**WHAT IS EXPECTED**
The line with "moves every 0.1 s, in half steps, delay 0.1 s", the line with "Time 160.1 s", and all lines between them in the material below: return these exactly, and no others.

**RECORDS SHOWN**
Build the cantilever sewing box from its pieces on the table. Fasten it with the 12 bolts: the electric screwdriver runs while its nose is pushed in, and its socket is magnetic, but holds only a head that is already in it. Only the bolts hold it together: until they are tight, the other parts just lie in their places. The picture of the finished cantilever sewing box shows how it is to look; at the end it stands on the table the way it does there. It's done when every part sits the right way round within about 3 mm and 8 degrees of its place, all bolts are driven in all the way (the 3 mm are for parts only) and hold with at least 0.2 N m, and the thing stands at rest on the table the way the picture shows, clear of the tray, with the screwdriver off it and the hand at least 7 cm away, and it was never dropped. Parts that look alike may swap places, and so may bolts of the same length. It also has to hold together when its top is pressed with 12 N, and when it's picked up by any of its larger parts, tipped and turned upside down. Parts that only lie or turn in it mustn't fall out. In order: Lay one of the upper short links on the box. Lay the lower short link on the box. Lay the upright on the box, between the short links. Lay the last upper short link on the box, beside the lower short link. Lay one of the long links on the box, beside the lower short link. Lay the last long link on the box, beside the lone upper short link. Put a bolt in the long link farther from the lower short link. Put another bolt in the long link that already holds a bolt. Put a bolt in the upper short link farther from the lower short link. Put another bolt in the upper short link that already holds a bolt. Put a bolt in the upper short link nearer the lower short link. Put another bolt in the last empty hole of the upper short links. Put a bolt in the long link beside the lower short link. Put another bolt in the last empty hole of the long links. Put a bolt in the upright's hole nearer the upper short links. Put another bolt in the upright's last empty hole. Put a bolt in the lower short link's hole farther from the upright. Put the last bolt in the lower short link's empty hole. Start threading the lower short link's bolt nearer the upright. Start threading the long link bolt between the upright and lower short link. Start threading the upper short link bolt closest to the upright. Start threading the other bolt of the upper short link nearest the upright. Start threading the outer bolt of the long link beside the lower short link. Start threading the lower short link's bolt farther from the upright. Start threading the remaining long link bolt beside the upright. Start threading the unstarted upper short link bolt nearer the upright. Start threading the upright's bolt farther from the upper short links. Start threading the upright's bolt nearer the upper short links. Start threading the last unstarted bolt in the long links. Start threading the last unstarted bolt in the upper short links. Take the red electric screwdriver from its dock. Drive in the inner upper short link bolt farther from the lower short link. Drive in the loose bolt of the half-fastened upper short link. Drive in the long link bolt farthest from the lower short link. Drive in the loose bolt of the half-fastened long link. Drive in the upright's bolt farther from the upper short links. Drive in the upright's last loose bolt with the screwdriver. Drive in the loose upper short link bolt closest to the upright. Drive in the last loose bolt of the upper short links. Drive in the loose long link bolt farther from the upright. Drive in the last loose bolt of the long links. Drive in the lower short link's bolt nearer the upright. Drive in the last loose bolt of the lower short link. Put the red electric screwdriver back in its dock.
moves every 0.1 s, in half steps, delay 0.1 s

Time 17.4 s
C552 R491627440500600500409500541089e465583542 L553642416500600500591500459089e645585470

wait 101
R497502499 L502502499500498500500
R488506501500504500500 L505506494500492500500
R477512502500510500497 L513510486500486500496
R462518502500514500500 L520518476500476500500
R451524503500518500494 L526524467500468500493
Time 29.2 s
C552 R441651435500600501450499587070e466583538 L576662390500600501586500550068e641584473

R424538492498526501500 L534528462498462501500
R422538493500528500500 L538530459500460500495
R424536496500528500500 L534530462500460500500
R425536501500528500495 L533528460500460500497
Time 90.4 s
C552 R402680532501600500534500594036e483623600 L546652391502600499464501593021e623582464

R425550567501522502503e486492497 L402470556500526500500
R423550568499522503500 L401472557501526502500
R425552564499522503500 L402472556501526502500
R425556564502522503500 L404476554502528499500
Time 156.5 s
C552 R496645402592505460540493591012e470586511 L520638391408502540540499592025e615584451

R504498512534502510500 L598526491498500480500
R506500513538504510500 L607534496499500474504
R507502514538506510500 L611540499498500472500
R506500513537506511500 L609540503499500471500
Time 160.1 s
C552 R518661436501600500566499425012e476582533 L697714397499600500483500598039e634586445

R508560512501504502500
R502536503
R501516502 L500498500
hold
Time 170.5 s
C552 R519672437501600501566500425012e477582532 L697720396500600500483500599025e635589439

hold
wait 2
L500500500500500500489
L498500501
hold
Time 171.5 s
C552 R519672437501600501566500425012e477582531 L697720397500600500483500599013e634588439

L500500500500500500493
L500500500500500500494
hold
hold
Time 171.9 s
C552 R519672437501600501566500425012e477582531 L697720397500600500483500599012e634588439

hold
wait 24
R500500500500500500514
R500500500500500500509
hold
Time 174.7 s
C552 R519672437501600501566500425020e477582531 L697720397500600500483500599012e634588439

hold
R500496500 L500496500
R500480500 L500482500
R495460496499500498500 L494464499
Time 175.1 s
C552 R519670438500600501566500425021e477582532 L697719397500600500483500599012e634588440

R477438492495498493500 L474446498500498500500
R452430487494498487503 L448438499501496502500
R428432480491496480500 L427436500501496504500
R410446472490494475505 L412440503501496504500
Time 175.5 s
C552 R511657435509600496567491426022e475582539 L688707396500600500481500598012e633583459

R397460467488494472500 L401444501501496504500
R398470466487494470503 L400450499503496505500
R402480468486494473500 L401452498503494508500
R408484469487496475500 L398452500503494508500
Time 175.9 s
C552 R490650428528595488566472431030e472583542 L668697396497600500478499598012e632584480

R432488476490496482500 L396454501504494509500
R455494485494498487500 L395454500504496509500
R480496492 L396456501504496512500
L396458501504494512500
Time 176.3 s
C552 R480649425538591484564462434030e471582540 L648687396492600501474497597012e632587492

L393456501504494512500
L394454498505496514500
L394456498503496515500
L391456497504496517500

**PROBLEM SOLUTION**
moves every 0.1 s, in half steps, delay 0.1 s

Time 17.4 s
C552 R491627440500600500409500541089e465583542 L553642416500600500591500459089e645585470

wait 101
R497502499 L502502499500498500500
R488506501500504500500 L505506494500492500500
R477512502500510500497 L513510486500486500496
R462518502500514500500 L520518476500476500500
R451524503500518500494 L526524467500468500493
Time 29.2 s
C552 R441651435500600501450499587070e466583538 L576662390500600501586500550068e641584473

R424538492498526501500 L534528462498462501500
R422538493500528500500 L538530459500460500495
R424536496500528500500 L534530462500460500500
R425536501500528500495 L533528460500460500497
Time 90.4 s
C552 R402680532501600500534500594036e483623600 L546652391502600499464501593021e623582464

R425550567501522502503e486492497 L402470556500526500500
R423550568499522503500 L401472557501526502500
R425552564499522503500 L402472556501526502500
R425556564502522503500 L404476554502528499500
Time 156.5 s
C552 R496645402592505460540493591012e470586511 L520638391408502540540499592025e615584451

R504498512534502510500 L598526491498500480500
R506500513538504510500 L607534496499500474504
R507502514538506510500 L611540499498500472500
R506500513537506511500 L609540503499500471500
Time 160.1 s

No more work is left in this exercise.